If we were to revisit Ian Glynn’s Elegance in Science, armed with an updated definition of beauty and truth, we see the economy of the experiments described in a whole new light. Consider again Young’s double-slit experiment. The monumental insight afforded by the outcome is seemingly magnified by the simplicity of the experiment. The beauty of this experiment is not appreciated in its entirety, without simultaneously being aware of the precedent prevailing theories, the available technologies at the time, and the radical implications of the confounding result. This lends credence to McAllister’s definition of beauty in science being a perception rather than a property.
However, the sheer elegance of it was so overwhelmingly convincing that an otherwise mind-boggling conclusion, that light is both a particle and a wave, is accepted without much ado. McAllister’s construction of aesthetic canon being challenged leading to aesthetic rupture (and thus a revolution) is not evident here. It is the author’s continuing belief that revolution in science does not follow automatically from a deviation from aesthetic canon. Furthermore it is the author’s view that revolution in science is not always defined and precipitated by aesthetic rupture.

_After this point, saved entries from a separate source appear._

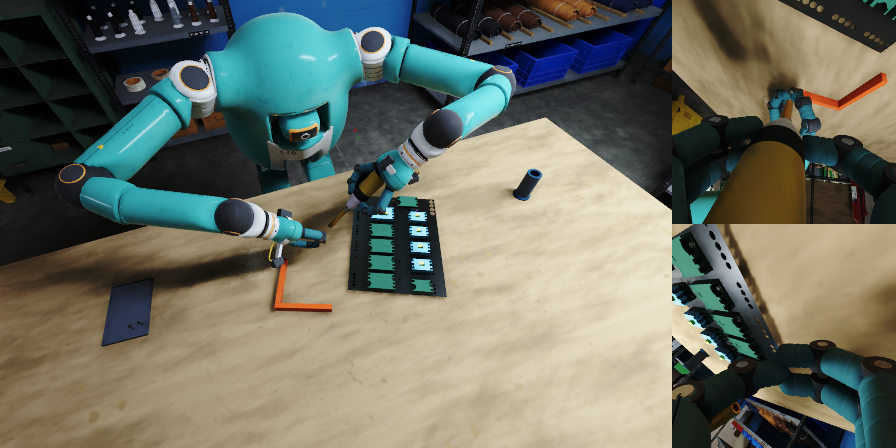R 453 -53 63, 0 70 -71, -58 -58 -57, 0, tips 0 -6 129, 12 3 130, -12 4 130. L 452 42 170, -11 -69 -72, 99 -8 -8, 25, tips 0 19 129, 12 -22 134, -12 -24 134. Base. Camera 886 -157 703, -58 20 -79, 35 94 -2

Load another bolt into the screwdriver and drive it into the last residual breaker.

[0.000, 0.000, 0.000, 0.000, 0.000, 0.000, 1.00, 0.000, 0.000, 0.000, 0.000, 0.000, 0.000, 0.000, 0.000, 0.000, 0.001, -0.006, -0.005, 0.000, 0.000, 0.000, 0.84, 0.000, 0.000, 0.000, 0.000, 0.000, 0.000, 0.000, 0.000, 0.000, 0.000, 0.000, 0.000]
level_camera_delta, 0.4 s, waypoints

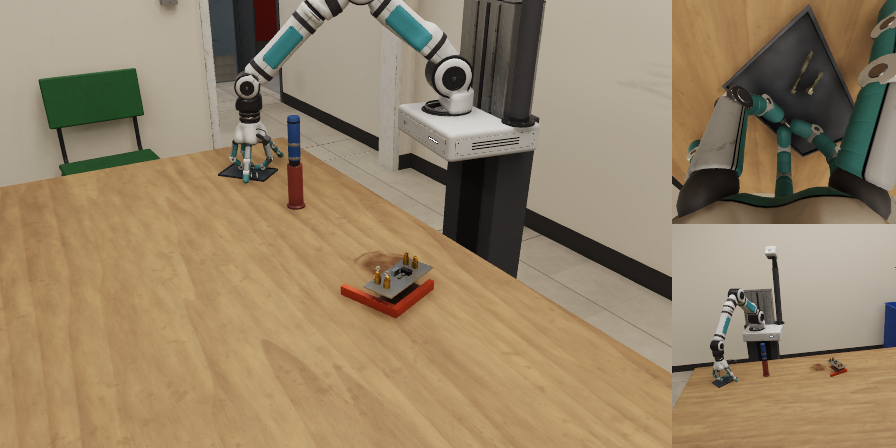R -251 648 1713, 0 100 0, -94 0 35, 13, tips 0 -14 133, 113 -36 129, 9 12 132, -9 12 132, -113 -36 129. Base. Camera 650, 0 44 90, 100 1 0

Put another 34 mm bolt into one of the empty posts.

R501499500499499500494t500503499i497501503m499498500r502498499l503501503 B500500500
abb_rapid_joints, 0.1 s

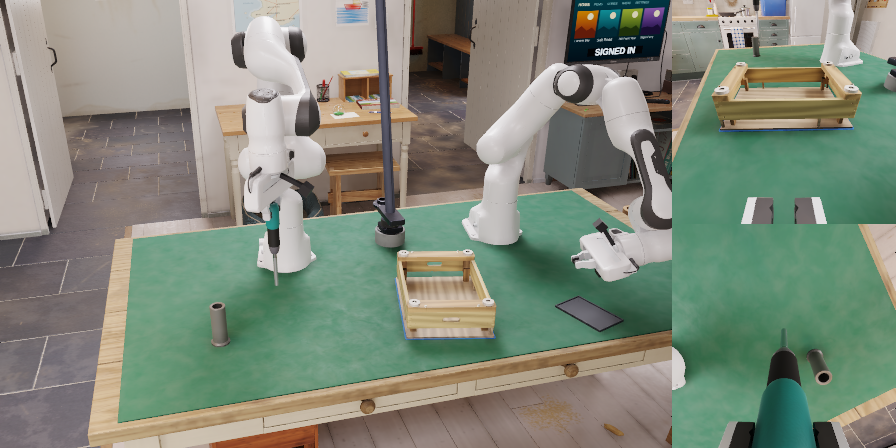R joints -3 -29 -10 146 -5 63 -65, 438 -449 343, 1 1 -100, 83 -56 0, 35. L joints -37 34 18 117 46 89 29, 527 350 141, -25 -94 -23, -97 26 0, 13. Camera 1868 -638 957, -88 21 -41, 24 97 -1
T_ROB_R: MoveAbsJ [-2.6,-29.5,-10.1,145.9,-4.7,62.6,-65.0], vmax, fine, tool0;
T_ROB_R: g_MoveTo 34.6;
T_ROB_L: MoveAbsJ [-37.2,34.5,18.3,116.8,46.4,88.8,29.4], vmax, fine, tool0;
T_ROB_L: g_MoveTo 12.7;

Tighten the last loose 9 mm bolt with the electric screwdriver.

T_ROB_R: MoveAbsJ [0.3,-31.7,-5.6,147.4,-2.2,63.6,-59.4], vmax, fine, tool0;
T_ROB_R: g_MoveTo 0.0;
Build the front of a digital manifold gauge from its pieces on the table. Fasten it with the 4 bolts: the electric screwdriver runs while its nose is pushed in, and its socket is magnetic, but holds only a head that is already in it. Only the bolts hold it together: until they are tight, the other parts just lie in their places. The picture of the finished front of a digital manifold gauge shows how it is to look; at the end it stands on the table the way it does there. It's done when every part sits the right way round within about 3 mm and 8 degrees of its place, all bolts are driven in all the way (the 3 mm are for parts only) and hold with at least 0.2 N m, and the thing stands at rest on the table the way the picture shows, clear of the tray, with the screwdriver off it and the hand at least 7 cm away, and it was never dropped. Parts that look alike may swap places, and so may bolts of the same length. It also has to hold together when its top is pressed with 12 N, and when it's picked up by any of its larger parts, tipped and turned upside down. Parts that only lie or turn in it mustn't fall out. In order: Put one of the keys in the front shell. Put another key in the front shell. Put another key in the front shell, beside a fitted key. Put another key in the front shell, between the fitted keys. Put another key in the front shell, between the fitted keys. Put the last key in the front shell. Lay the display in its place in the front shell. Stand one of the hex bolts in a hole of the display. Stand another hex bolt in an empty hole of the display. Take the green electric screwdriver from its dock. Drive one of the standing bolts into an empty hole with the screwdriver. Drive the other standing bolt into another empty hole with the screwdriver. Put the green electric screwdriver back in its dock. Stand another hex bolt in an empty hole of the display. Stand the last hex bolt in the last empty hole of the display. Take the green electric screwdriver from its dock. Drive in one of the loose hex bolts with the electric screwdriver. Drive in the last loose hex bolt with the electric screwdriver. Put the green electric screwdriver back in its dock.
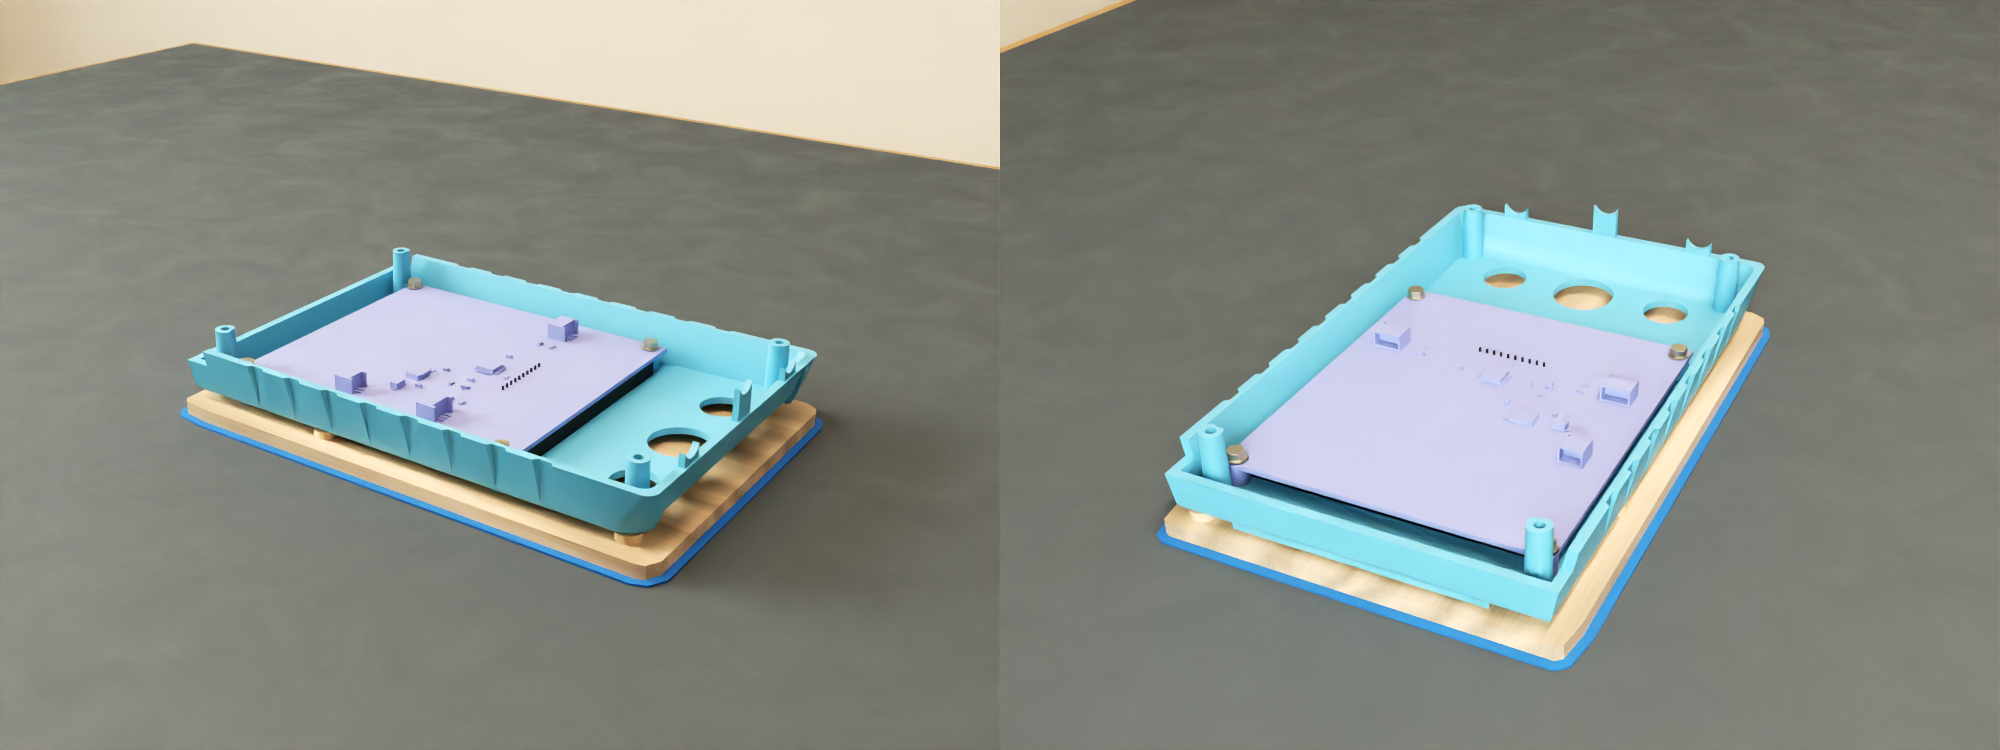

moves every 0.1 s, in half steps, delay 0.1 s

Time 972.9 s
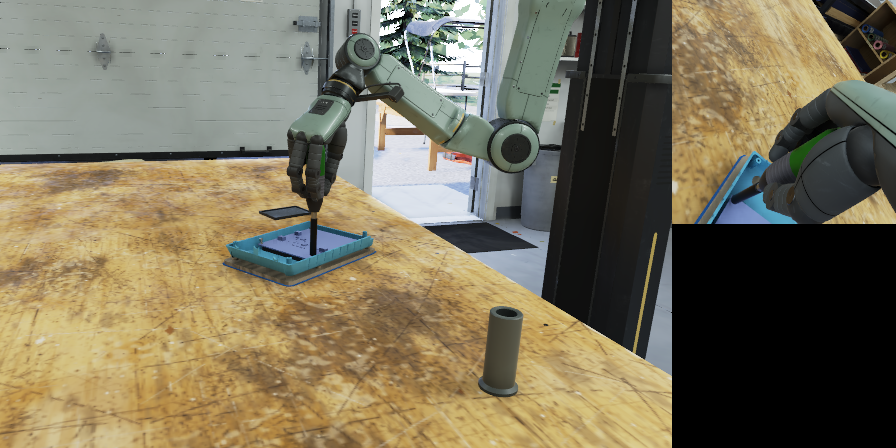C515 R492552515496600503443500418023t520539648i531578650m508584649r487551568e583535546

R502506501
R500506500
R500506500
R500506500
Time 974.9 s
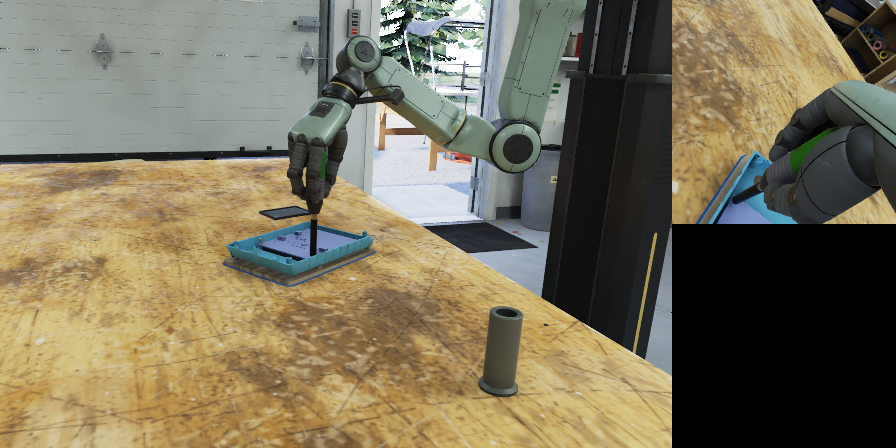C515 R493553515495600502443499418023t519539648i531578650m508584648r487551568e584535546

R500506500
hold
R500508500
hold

One thing that stands out more than ever, in the reading of the books, is the realisation that the greatest thing Science has ever offered mankind is not fact, but experiment. Be it the ingenious attempts of Thomas Young to establish light as either a wave or a particle, or the fact that this experiment was foundational to some of Einstein’s theories and similarly foundational to quantum mechanics which Einstein could not easily digest, the prevailing opinions and theories may have changed drastically but the simple experiment itself was infallible. This insight, now more than ever, puts Science in perspective.
Indeed, as Ian Glynn’s Elegance in Science illustrates, through the centuries, it is through the power of experiment that progress has been made, time and time again. This too leads me to another startling insight. Other than the ingenuity of designing, nay inventing, new experiments, scientists advance the other remarkable tool in the scientific method, the hypothesis. Why are hypotheses important? To hypothesise is to suggest a mechanism linking cause and effect; it suggests that every phenomenon can be explained logically, systematically and most importantly, reproducibly. Indeed it would be reasonable to say that hypothesis and experiment are related the same way science and technology are related. And so, (technological) progress can be seen to be inevitable when proceeding with the scientific method.
And finally, McAllister’s Beauty and Revolution in Science imparts a reverence for aesthetics in science to a degree, and a greater degree, respect for the philosophy of science. Indeed it is only through the lens of philosophy of science that an otherwise shallow criterion like the importance of perceived elegance of scientific theories, in this case, could be critically examined, dissected and validated. And in so doing, the validity (or the bias) in the scientific method is elucidated, improving the scientific method in a holistic manner, i.e. not just technically and theoretically, but also ethically and epistemologically.